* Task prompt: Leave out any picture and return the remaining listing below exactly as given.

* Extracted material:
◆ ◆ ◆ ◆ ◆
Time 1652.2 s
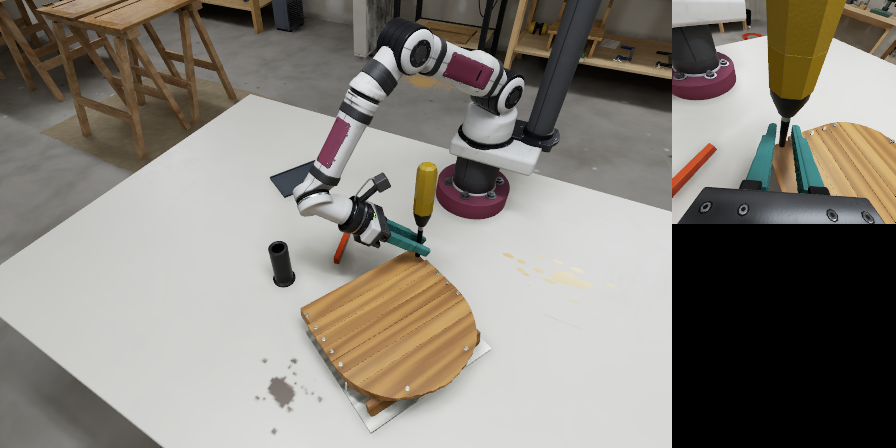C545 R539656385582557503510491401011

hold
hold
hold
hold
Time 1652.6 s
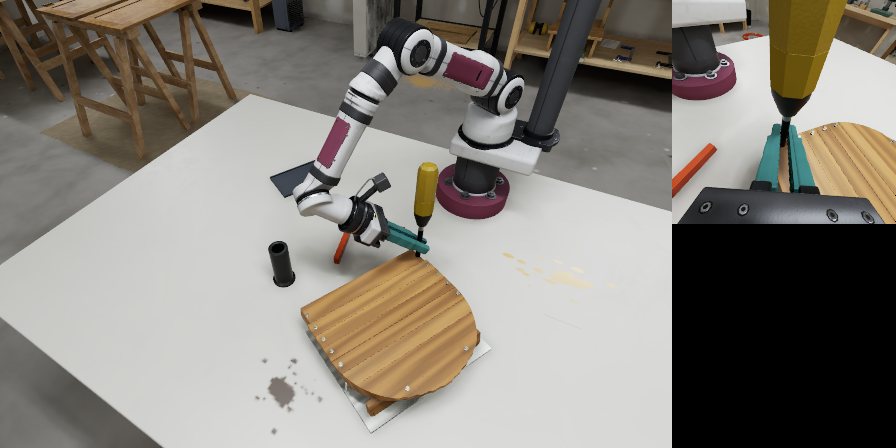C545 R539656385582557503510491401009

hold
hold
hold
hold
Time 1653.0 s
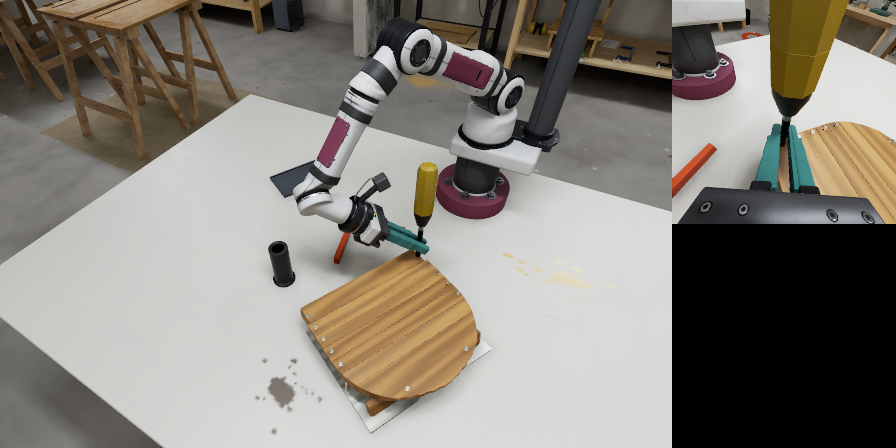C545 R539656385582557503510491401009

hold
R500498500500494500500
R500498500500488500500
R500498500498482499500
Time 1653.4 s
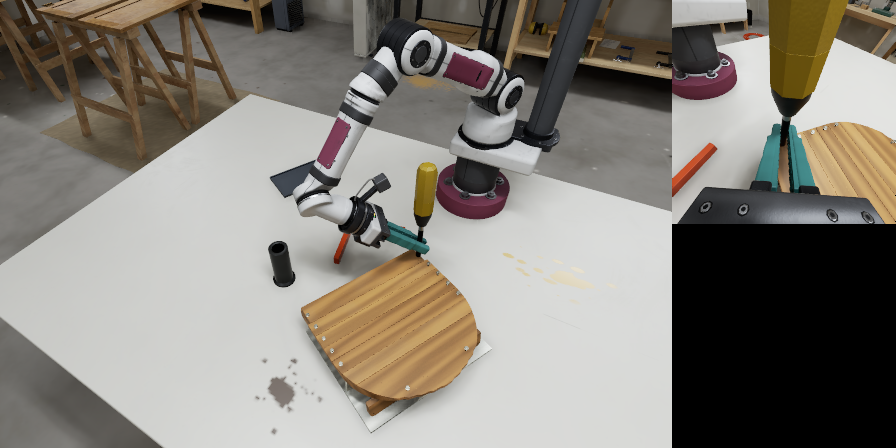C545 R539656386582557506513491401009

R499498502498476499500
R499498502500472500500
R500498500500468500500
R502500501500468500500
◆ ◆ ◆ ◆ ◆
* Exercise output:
Time 1652.2 s
C545 R539656385582557503510491401011

hold
hold
hold
hold
Time 1652.6 s
C545 R539656385582557503510491401009

hold
hold
hold
hold
Time 1653.0 s
C545 R539656385582557503510491401009

hold
R500498500500494500500
R500498500500488500500
R500498500498482499500
Time 1653.4 s
C545 R539656386582557506513491401009

R499498502498476499500
R499498502500472500500
R500498500500468500500
R502500501500468500500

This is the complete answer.